Rana Parimal, Brennan Jane C, Johnson Andrea H, Turcotte Justin J, Patton Chad M
Luminis Health Orthopedics, Anne Arundel Medical Center, Annapolis, United States.
Spine Surg Relat Res. 2024 Jun 10;9(1):71-77. doi: 10.22603/ssrr.2024-0047. eCollection 2025 Jan 27.
Previous studies have shown that early patient mobility and activity can improve patient outcomes after lumbar fusion procedures. This study aimed to explore the relationship between patient mobility and activity, measured by the Activity Measure for Post-acute Care (AM-PAC) "6-Clicks" assessment and postoperative outcomes in lumbar fusion patients.
A retrospective review of 306 lumbar fusions (105 with 6-Clicks mobility and 289 with 6-Clicks activity scores) was conducted. Statistical analyses were performed to evaluate the relationship between 6-Clicks scores and postoperative outcomes, such as prolonged length of stay (LOS), nonhome discharge, 30-day emergency department (ED) returns and readmissions, and minimal clinically important difference (MCID) achievement on the PROMIS-PF instrument at 3-12 months postoperatively.
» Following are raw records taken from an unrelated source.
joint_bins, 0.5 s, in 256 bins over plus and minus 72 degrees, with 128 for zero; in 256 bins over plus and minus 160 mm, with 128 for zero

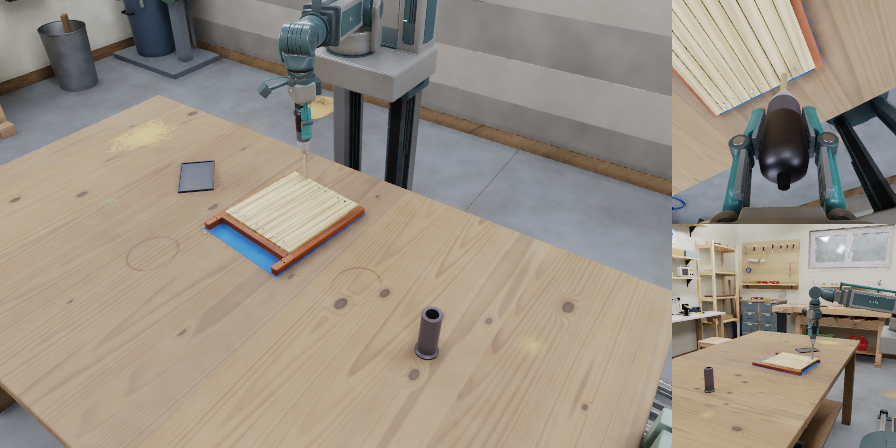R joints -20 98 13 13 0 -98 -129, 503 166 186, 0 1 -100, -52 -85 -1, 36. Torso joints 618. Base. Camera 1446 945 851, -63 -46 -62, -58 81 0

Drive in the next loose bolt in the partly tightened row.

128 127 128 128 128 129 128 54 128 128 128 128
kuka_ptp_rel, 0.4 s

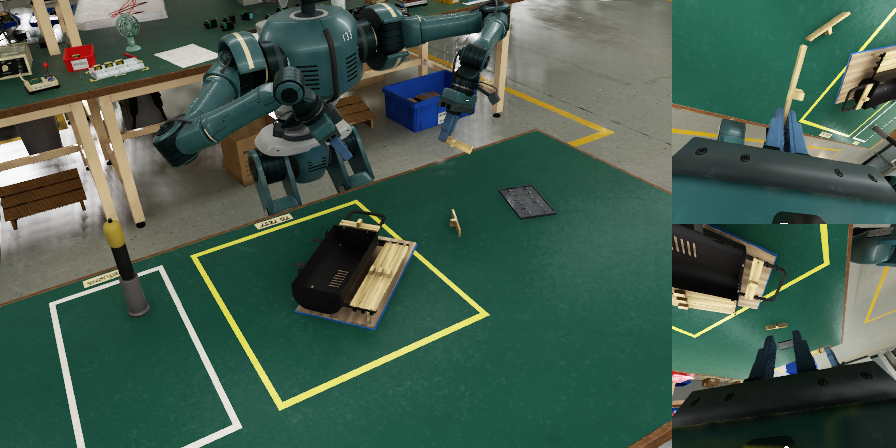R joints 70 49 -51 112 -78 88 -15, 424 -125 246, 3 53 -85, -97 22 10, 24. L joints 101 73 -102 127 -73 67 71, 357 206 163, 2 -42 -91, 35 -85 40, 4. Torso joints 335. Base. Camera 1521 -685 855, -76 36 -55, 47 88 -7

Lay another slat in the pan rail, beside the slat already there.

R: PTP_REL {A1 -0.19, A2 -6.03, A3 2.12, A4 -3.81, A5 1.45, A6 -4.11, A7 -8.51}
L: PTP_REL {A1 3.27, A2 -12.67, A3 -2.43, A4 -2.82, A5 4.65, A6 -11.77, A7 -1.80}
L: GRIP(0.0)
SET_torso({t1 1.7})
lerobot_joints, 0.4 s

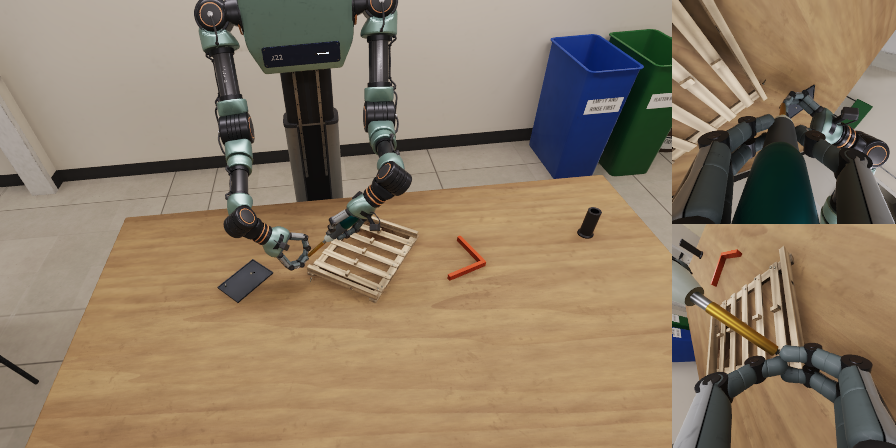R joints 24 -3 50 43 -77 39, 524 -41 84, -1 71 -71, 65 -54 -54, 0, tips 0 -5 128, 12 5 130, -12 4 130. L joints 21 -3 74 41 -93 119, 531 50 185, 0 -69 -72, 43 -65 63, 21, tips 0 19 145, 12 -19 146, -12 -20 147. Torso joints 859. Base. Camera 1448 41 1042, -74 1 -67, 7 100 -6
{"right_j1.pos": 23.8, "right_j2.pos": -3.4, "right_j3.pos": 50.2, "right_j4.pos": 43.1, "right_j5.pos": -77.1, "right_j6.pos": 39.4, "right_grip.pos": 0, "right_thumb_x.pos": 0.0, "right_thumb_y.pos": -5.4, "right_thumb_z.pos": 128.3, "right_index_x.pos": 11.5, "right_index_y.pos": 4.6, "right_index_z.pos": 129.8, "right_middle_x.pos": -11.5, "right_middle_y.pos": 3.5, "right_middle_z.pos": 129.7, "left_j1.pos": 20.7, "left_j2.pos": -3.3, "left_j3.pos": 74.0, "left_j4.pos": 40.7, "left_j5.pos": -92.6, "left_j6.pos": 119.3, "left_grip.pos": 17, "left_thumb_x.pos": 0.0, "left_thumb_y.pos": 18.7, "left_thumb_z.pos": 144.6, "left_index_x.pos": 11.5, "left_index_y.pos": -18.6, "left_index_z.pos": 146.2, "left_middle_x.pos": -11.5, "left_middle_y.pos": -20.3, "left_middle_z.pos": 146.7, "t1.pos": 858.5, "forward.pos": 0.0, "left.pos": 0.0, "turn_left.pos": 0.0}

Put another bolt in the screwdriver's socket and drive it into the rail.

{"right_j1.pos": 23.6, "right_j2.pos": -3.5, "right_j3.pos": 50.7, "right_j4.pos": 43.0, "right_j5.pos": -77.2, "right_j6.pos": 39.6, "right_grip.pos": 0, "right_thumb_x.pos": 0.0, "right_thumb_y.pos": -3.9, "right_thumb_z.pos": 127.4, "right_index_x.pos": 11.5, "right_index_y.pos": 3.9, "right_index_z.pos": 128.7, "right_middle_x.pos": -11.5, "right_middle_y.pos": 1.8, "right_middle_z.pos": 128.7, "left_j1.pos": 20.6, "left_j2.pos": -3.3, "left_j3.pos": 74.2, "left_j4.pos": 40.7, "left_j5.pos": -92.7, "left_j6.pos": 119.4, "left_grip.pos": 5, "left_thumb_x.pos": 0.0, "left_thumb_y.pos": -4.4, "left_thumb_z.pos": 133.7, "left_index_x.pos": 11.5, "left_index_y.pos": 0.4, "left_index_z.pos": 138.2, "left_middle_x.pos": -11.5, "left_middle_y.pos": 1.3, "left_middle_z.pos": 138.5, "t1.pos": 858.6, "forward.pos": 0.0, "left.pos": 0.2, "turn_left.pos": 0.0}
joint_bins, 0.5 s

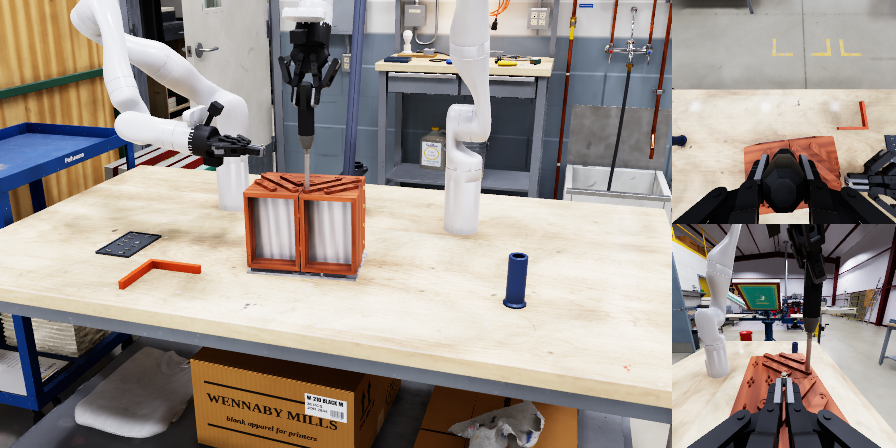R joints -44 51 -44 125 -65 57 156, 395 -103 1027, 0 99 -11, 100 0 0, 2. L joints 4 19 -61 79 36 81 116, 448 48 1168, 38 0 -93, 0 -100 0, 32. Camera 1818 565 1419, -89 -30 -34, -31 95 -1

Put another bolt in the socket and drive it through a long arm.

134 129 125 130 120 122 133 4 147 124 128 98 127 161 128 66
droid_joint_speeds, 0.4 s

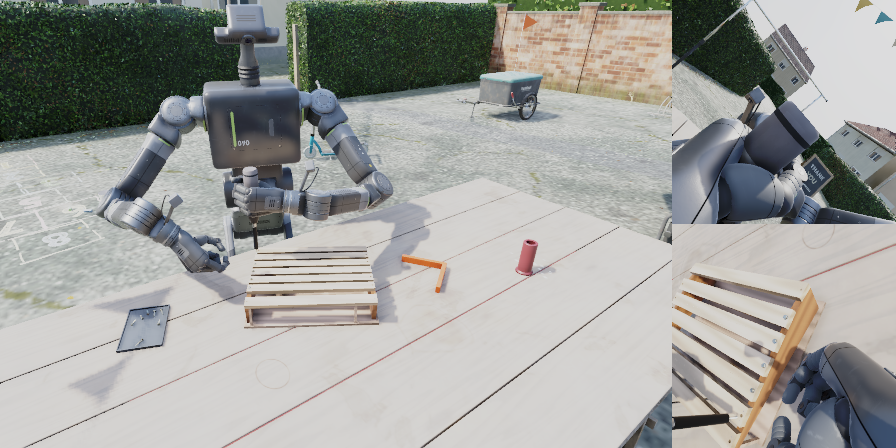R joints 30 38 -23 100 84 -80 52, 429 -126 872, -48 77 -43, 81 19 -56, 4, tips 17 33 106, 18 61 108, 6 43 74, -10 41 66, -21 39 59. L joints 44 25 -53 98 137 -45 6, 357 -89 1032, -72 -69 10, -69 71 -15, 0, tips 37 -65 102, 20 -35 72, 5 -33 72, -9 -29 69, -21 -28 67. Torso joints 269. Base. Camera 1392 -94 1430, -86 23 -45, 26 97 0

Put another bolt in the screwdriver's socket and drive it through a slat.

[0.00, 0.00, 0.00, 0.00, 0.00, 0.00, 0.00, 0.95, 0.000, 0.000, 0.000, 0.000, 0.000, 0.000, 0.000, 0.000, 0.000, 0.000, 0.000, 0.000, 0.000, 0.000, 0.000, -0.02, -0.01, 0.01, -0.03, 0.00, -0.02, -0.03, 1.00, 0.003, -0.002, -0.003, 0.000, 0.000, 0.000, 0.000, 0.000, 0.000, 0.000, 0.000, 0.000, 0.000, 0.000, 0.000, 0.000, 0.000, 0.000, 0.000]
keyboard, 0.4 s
After controlling for age, body mass index, sex, race, number of levels, and preoperative PROMIS-PF, higher 6-Clicks mobility scores decreased the likelihood of 3+ day LOS (OR: 0.72; p=0.010), non-home discharge (OR: 0.68; p<0.001), and 30-day ED return (OR: 0.78; p=0.022) and increased the likelihood of PROMIS MCID achievement (OR: 1.28; p=0.004). The odds of LOS 3+ days, non-home discharge, and ED return for each one-point increase in mobility scores all decreased by 28%, 32%, and 22%, respectively, while the odds of achieving PROMIS MCID for every one-point increase in mobility increased by 28%. After risk adjustment, higher 6-Clicks activity scores were protective against 3+ day LOS (OR: 0.78; p<0.001) and non-home discharge (OR: 0.69; p<0.001).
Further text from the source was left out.